Fixed Indexed Annuities FAQs

What is a Fixed Index Annuity?

A Fixed Indexed Annuity (FIA) is a fixed annuity that provides a guaranteed lifetime income and interest rate while preserving and protecting your premium. You do not pay taxes on your premium or interest until you take withdrawals or receive income. Unlike traditional fixed annuities, additional interest may be earned based on positive changes in commonly used financial indices such as the S&P 500 or the Dow Jones Industrial Average. Because the annuity you purchase is indexed, your premium and credited interest can never be lost due to an economic downturn.

How do I know if a Fixed Indexed Annuity is for me?

As I like to point out, there isn’t a perfect investment tool. It is our belief that investors should be safer with their money as they grow older. Our average client is at or nearing the age of retirement and wants to preserve and protect their assets. If you want unlimited growth potential and are willing to assume the risk of unlimited loss, then a fixed indexed annuity is probably not the right choice for you. If you are concerned about protecting your principal and enjoying a reasonable rate of return on your investments, then we feel you should join our family.

Aren’t there other options with unlimited growth potential?

Aren’t there other options with unlimited growth potential? Yes, there are; however, most of these options carry with them the corresponding potential for unlimited loss. We have never had a client lose one penny of their annuity product. Also, in addition to being free of management and administrative fees, fixed indexed annuities have the potential to earn more interest than traditional fixed annuities and other safe money alternatives.

Why is my existing broker trying to talk me out of this?

Current advisors are not going to agree with our recommendations because, in doing so, they would have to admit that their recommendations were not appropriate. All financial firms have conservation units to try to conserve your business because, once the asset is transferred, the advisor and firm no longer generate any income from this asset. Most risk advisors cannot sell indexed annuities. These annuities are offered by insurance companies; therefore, they will not bring up these tools in client meetings.

Is diversification the key to safety?

Consumers have been told time and again that diversification is the key to safety. Although diversification may assist in reducing the risk of total loss, it is not a “foolproof” plan to safety. As Lisa Smith reports for msnbc’s TODAY Money, diversification doesn’t always work. Consumers are encouraged to appropriate at least a portion of their portfolio to annuities and other products that are not directly linked to the stock market.

Source: Plan carefully to make sure your 401(k) doesn’t flounder
By: Lisa Smith
http://today.msnbc.msn.com/id/4309997

Can I liquidate my annuity?

There are many options available for withdrawing your money.

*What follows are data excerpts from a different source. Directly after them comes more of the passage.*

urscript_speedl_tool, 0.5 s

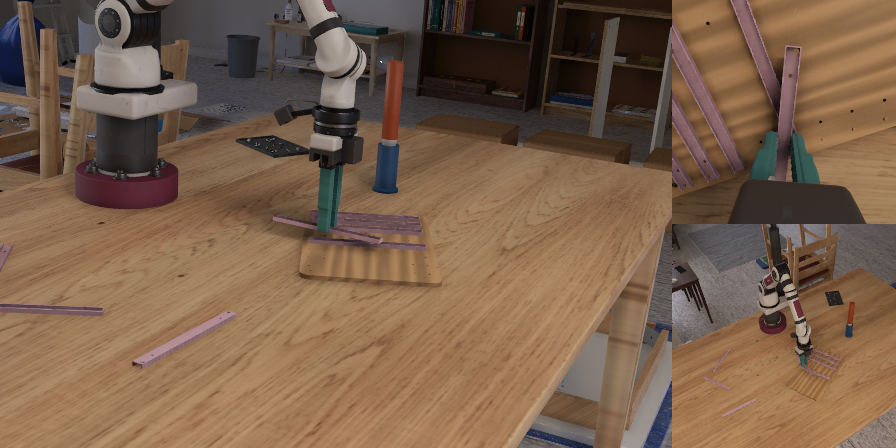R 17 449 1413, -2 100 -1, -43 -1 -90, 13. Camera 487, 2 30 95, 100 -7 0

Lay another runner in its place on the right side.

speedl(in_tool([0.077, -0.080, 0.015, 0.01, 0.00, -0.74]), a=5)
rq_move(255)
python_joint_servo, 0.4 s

The annuities we offer allow you to withdraw up to 10% after the first year – without penalty. In the event of premature death, your beneficiaries can choose to receive your annuity’s accumulated value as a monthly or lump sum payment.

Are there really rate caps that limit the gains I can make?

FIAs are designed to provide an increased level of protection against prolonged market downturns. Although the rate of growth is limited, your principal and subsequent market gains are not at risk of loss due to bear markets or weak economic conditions. If the index upon which your annuity is based performs well, you will receive a percentage of that growth. Should the market take a nosedive, your principal and interest earned will not be lost.